Other good ideas are emerging from the early policy debates in the governor’s race. Mr. Weld has advocated convening a new state constitutional convention to bring the ballot referendum process to New York, redistricting reform through a nonpartisan redistricting commission, and term limits for politicians and party leaders in the legislature.
His opponent in the Republican Primary, John Faso, shares many of the same goals, especially term limits and redistricting – although he has reservations about non-partisan redistricting commissions. “I served on the Legislative Redistricting Task Force in the late 1980s and the early 1990s in the State Assembly,” Mr. Faso said, “It is highly unlikely that left to their own devices the legislature will do the right thing.” Instead, Mr. Faso supports a legal and statutory approach to redistricting reform backed by a strong executive who would veto gerrymandered districts passed by the legislature.
While the devil may be in the details, the larger point is that the tide its turning against the rigged system that has resulted in a 98.5% re-election rate to what has been called “the most dysfunctional state legislature in the country.”

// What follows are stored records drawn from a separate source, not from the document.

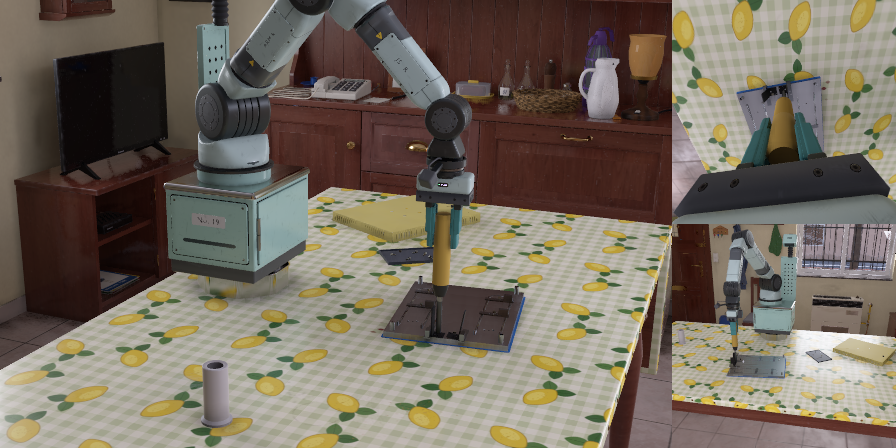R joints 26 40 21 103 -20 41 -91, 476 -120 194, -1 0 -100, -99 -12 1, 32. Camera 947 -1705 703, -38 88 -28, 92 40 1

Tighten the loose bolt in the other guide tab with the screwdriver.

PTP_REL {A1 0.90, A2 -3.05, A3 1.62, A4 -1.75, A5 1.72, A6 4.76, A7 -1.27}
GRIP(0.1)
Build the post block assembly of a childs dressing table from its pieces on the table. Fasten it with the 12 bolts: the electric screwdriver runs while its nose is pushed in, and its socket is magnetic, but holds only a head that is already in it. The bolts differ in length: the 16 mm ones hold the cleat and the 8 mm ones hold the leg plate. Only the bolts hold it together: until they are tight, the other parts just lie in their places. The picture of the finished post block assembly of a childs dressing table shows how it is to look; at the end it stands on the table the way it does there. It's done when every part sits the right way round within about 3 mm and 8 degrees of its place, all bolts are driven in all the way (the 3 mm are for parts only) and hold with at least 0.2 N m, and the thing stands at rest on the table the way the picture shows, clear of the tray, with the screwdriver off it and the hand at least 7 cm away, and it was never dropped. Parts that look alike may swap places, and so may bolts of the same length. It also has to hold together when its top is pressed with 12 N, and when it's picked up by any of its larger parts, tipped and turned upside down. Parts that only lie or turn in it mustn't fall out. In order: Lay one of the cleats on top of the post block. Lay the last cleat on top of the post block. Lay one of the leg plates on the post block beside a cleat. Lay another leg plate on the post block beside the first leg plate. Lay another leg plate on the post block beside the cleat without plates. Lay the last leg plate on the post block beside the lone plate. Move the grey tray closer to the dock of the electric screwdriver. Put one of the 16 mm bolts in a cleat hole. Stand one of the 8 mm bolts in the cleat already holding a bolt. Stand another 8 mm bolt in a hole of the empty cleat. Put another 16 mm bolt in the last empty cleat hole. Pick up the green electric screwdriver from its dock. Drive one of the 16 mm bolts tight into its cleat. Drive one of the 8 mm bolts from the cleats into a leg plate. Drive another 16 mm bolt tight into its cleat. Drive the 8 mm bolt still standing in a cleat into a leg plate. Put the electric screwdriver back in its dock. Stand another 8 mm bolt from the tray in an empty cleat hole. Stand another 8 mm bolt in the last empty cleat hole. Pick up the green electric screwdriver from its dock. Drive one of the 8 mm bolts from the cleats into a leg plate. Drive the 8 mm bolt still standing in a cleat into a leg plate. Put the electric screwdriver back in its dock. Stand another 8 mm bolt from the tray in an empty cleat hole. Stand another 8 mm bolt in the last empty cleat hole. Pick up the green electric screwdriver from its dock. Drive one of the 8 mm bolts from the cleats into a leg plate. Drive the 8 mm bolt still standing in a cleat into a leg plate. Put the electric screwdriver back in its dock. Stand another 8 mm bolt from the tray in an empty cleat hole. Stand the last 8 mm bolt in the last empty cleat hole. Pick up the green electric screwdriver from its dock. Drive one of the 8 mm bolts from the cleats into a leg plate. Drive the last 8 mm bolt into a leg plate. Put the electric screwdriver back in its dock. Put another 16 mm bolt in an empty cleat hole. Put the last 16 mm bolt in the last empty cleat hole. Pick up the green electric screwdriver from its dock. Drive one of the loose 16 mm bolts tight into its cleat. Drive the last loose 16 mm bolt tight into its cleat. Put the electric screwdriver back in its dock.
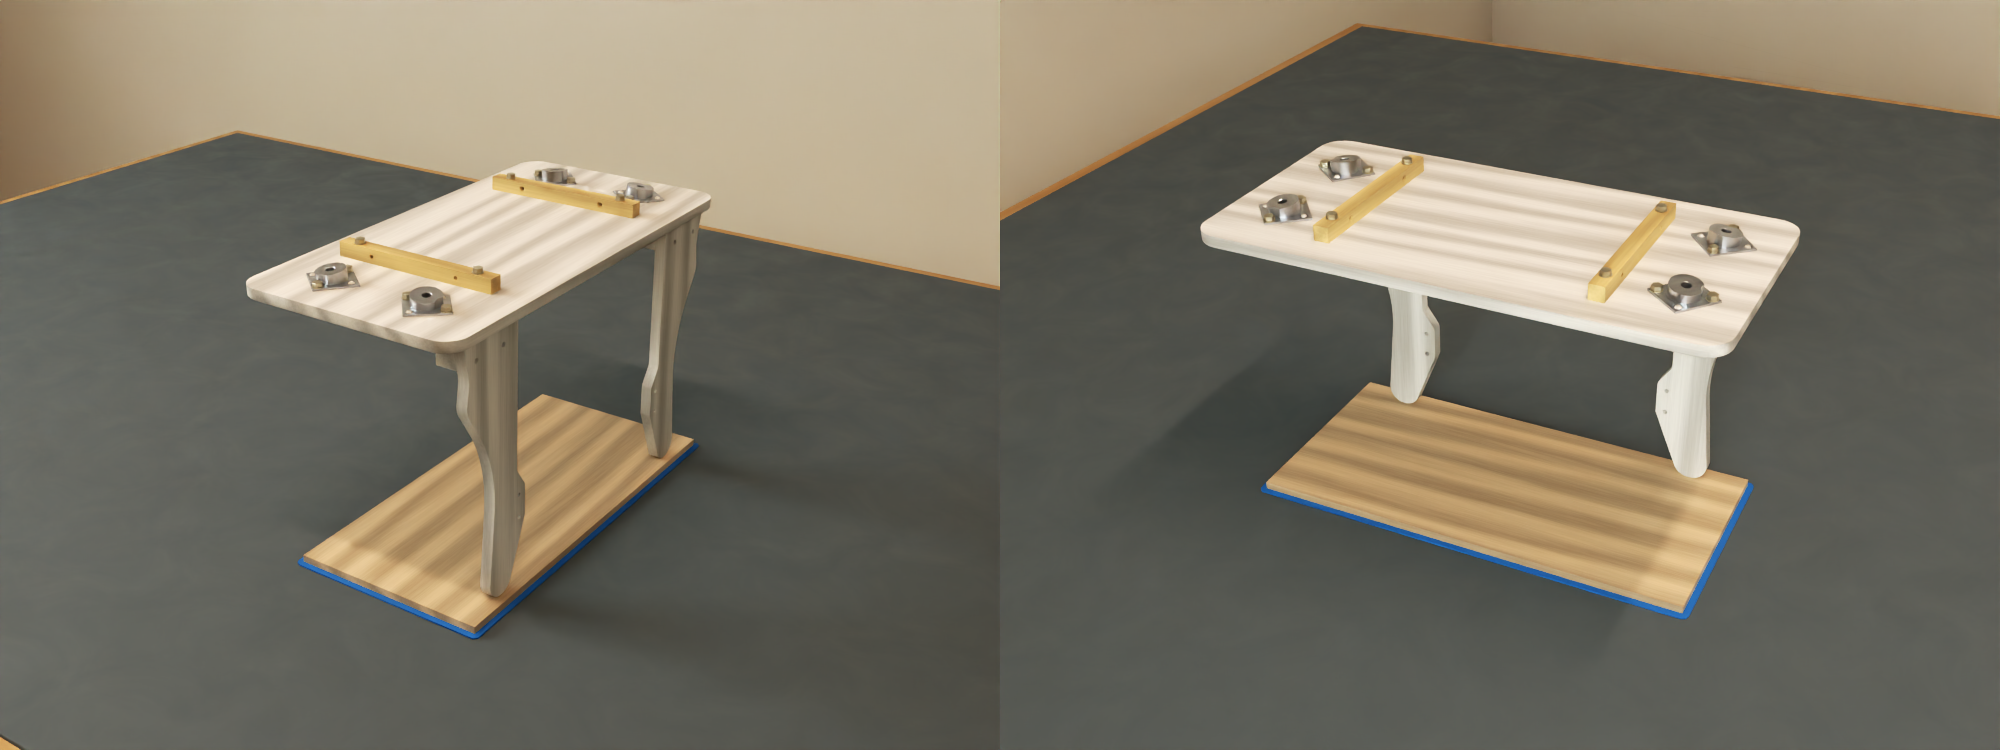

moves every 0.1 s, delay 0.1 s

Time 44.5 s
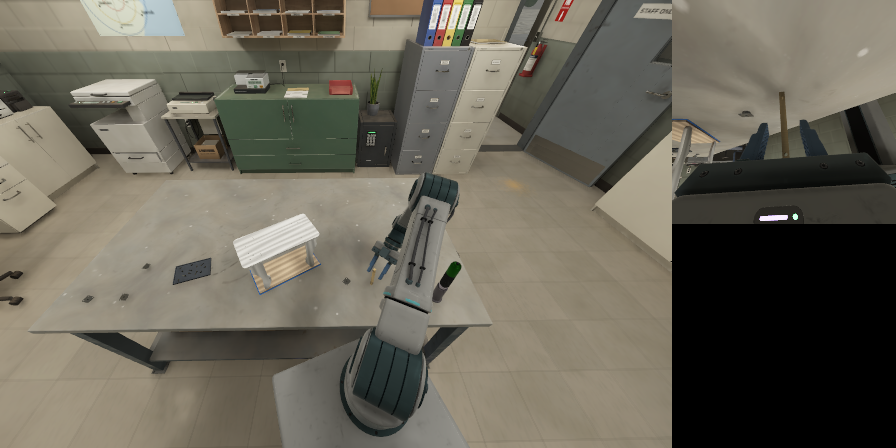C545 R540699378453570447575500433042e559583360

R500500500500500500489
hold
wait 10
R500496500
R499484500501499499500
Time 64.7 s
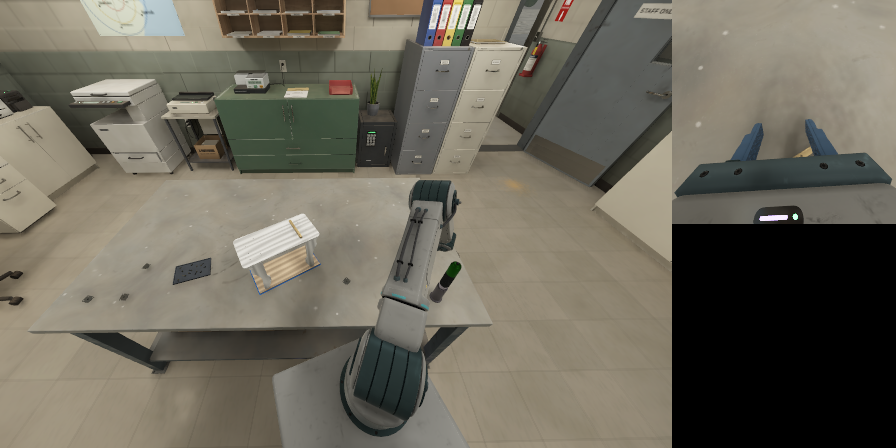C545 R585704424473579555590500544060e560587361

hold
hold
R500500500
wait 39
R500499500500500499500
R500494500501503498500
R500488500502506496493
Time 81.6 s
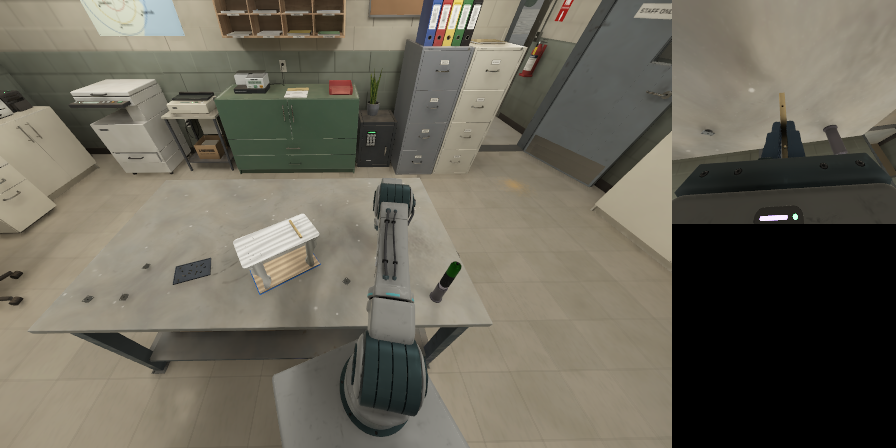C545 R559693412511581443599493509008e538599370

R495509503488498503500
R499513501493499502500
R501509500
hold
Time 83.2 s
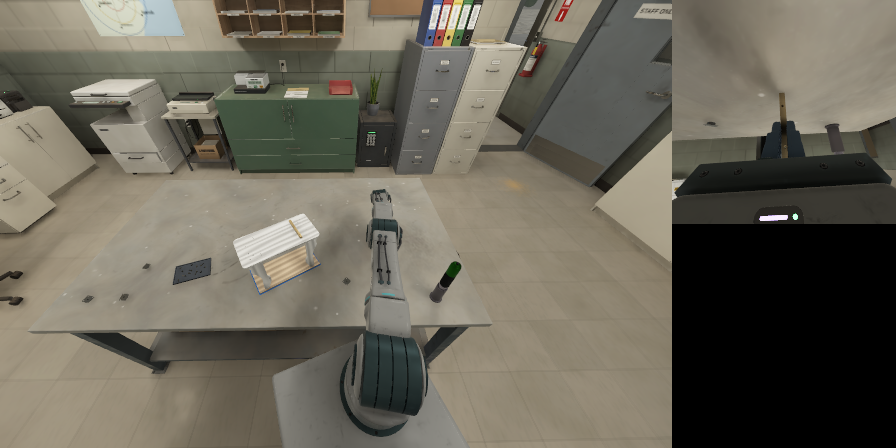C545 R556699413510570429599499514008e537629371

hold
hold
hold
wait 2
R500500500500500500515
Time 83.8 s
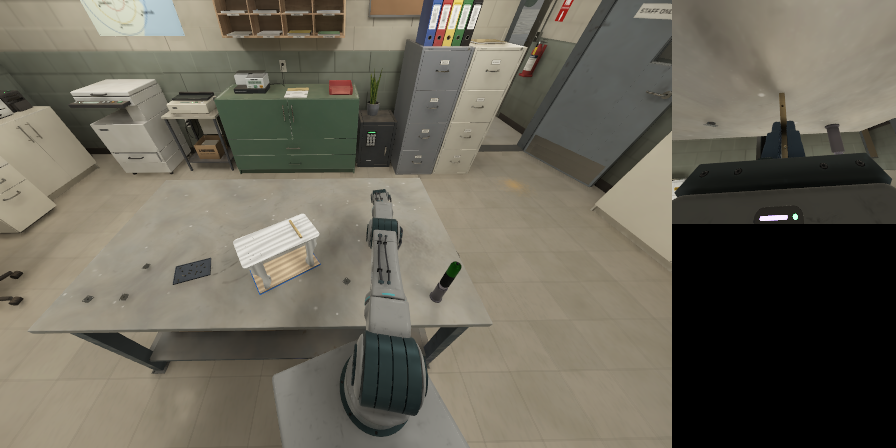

In New York City, continued legal wrangling over corruption in the Brooklyn Democratic machine has created another opportunity. The party boss controlled nominating convention process for State Supreme Court Judges was declared un-constitutional. Mayor Bloomberg’s solution has been to advocate for the non-partisan screening panels to push merit selection of judges.
But maybe it’s time to the mayor to think bigger. The issue of judicial selection makes the partisan process seem all the more absurd. After all, judges’ essential responsibility is to enforce equal justice under law. A nonpartisan election process could be the key – following the nonpartisan election system in currently in place to fill open city council seats.
It is a step that would make sense for Mayor Bloomberg. The mayor’s broad popularity in his second term is sealed by the sense that he stands for good government and managerial competence. These are unquestionably positive associations, but they fall short of a sharply defined profile that translates to a specific political legacy. The mayor could sharpen the edge of his good-government legacy by making new run at citywide election reform.
The mayor feels understandably burned by the failure of his courageous effort to bring non-artisan elections to New York through Charter Revision in 2003.But he should feel more burned by the fact that this reform promised in his first campaign was set up to fail by aides who encouraged it be put forward in an off-year election when only city council races were on the ballot – inspiring just 13% turnout dominated by Democrats. The results have been used to discourage future efforts.
But armed with his renewed political capital – and buoyed by the fact that there has been a 300% increase in the number of non-affiliated voters in NYC since 1994 – the mayor should consider building a case for comprehensive local political reform, including either nonpartisan elections or open primaries from the ground up instead of the top down. He might find that the political winds have shifted in his favor.
In both the case of local and statewide election reform, there needs to be organized pressure from the public and an attempt to frame the debate in favor of a bipartisan package of best-practice political reforms.